The economic climate may make people more likely to instigate claims, but the reasons for these claims will be familiar. They include being too helpful and stepping outside the brief, failing to communicate, biting off more than they can chew, or simply making mistakes in design, most frequently through circumventing established quality control procedures.
Although the idea is anathema for many professionals, the most basic cause of claims against them is a defect in the services they have provided. Most professionals have procedures in place robust enough to catch the majority of errors; it is when these procedures are not properly followed that problems arise. As Antony Smith of Beale & Company Solicitors says: “Engineers are … forever taking on far greater obligations than their contract requires. When the ‘grateful’ client turns nasty they do not remember the enormous effort put in by the engineer – they just expect compensation.”
Situations in which procedures may - inadvertently - be skipped include offering “free” advice, adopting or checking an alternative design, or when a consultant is working under the tight programme pressures of a design and build contract.
In all of these situations, engineers may wish – or feel obligated – to help a client or contractor by giving the nod to a design, or a change in design, that hasn’t been properly thought through. As solicitor Paul Taylor says: “Most engineers are (or see themselves as) problem solvers. The trouble is, these are always other people’s problems and in their desire to help others, engineers create problems for themselves.”
The same “helpful” motivation may account for engineers straying outside their brief - an easy, and often dangerous, mistake to make. Consultants often offer advice on problems that do not relate directly to their area of consultancy, and find themselves drawn into claims they could have avoided.

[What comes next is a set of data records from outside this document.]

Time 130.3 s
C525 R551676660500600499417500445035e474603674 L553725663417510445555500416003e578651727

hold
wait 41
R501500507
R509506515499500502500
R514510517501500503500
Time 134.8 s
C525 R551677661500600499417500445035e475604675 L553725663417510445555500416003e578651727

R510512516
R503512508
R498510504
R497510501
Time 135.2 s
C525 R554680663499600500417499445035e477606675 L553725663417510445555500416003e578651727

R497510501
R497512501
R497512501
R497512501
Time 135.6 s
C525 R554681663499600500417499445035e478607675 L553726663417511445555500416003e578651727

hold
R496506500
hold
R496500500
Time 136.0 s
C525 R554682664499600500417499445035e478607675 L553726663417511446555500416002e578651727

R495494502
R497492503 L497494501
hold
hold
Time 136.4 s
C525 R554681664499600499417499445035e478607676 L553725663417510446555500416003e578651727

As Michael Salau, partner at Berrymans Lace Mawer solicitors, says: “Where one consultant’s design ends and another commences remains a fertile source of construction claims.” Whatever the reason for a claim, most involve a failure in communication at some level, either internally or externally. The task of professionals is not solely to produce sound advice based on their technical knowledge and experience, but also to communicate it effectively. Good communication makes the difference between producing a solution and providing a service.

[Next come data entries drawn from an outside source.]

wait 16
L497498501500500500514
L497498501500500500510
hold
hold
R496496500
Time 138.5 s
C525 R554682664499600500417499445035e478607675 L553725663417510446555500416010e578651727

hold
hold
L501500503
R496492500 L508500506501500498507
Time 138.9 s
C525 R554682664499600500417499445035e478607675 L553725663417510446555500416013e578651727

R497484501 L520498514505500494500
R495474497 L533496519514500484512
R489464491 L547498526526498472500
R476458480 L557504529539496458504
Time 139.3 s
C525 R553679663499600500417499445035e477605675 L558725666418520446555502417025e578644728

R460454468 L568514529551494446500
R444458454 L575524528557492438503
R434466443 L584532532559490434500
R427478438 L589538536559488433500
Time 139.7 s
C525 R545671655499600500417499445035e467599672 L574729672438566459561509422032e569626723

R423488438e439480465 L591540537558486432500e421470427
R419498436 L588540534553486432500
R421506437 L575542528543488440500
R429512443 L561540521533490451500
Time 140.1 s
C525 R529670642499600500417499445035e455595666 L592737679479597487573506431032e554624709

But what should you do if you become aware that others in the team are not communicating as effectively as they might? While it is true that consultants create problems by exceeding their brief, in practice there are circumstances in which doing so is the best way to protect against spurious allegations.

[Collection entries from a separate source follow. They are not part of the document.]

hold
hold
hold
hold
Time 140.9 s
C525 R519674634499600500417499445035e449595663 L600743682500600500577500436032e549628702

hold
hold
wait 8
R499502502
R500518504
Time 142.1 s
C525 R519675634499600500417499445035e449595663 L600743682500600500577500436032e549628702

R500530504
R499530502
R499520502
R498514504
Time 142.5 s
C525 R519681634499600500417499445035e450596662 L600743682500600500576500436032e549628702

It should be possible to communicate the relevant message in such a way as to achieve this without materially affecting the consultant’s exposure to liability. A carefully worded letter might flag a potential issue to the client and merely suggest, with appropriate disclaimers and qualifications, that the client take further advice.
Jamie Monck-Mason, partner at solicitor Hill Dickinson, says: “Frequently construction professionals run into problems because they are too nice and are therefore reluctant to justifiably criticise other consultants or contractors.
“Sadly, that tends to prejudice them when a dispute arises as to who was responsible, for example, for inadequate or late provision of information.”
This tendency for consultants to be “too nice” or “too helpful” is to be admired, but it can have consequences – especially in a claims-conscious environment – if that tendency leads to ignoring established procedures for giving advice.